I believe chetan2u took the highlighted text to infer that \(3^a\) must be a positive value.. it is not to be inferred from the question stem.

3^a is always positive- 3^a can never be negative and 3^a tends to zero only if a approaches negative infinity.

Concept: (positive)^x, is always positive, it can not be negative. (positive)^x tends to zero only if a approaches negative infinity.



Query2: if a is actually equal to 120 then the final value of q will be 0 and p will be 0 , which violates Q stem
I am afraid, I couldn't understand this point. How it violates the Question stem.- please explain the query further to let me expand.

In fact , p=|q|. Hence the minimum value of p can be equal to zero.( it cannot be negative).

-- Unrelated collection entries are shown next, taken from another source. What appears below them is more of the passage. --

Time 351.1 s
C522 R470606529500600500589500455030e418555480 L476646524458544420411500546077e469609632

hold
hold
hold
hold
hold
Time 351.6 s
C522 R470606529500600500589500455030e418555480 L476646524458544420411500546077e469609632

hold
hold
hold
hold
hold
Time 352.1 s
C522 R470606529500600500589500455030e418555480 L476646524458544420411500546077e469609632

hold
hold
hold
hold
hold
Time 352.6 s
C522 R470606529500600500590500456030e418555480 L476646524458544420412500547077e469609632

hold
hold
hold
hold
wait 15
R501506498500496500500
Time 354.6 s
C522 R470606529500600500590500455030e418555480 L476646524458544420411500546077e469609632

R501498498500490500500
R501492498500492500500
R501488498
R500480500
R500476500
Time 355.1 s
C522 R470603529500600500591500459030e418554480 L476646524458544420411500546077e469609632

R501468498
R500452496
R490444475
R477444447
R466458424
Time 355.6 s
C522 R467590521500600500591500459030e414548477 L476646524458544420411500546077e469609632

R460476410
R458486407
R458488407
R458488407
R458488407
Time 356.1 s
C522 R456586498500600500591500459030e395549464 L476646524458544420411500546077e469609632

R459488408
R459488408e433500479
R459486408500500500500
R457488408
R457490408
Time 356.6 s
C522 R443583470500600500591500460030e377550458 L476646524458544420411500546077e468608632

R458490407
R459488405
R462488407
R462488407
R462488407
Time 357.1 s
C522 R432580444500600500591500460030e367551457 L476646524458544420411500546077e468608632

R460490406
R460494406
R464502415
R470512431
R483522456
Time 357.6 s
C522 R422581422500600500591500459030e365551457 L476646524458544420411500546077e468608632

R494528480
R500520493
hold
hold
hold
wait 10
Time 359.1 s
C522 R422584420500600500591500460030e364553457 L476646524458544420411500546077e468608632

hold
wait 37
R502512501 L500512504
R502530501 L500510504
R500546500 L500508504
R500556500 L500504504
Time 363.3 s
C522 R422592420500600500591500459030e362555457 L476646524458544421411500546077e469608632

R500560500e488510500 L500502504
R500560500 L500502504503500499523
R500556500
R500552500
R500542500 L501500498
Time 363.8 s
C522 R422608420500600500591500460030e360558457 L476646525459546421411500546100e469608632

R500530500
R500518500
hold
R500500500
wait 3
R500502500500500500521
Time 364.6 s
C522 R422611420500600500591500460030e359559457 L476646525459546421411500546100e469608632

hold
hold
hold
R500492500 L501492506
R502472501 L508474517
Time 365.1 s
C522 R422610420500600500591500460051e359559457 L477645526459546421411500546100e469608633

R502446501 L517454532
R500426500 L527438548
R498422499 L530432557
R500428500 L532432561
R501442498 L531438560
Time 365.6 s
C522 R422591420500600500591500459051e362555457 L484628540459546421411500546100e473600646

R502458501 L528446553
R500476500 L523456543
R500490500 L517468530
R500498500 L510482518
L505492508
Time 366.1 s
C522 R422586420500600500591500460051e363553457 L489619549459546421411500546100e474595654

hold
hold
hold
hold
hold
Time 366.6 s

So , as explained in above posts, p approaches zero, when a is 120. (out of the given 5 options).


adkikani
gmatbusters

I have a small query regarding the penultimate step by chetan2u as below:
Quote:
\(3^a-3^{120}\),
so a ~ 120

Here is the question stem again which asks for a definite value and not approximation.

Quote:
Given p=|q| and \(q=3^a-(27^{40}+27^8)\), which of the following values of 'a' yields the least value for p ?

I believe chetan2u took the highlighted text to infer that \(3^a\) must be a positive value.

What I did not get was: if a is actually equal to 120 then the final value of q will be 0 and p will be 0 , which voilates Q stem.
Can you suggest why we did not take next positive value i.e. 140 as correct OA?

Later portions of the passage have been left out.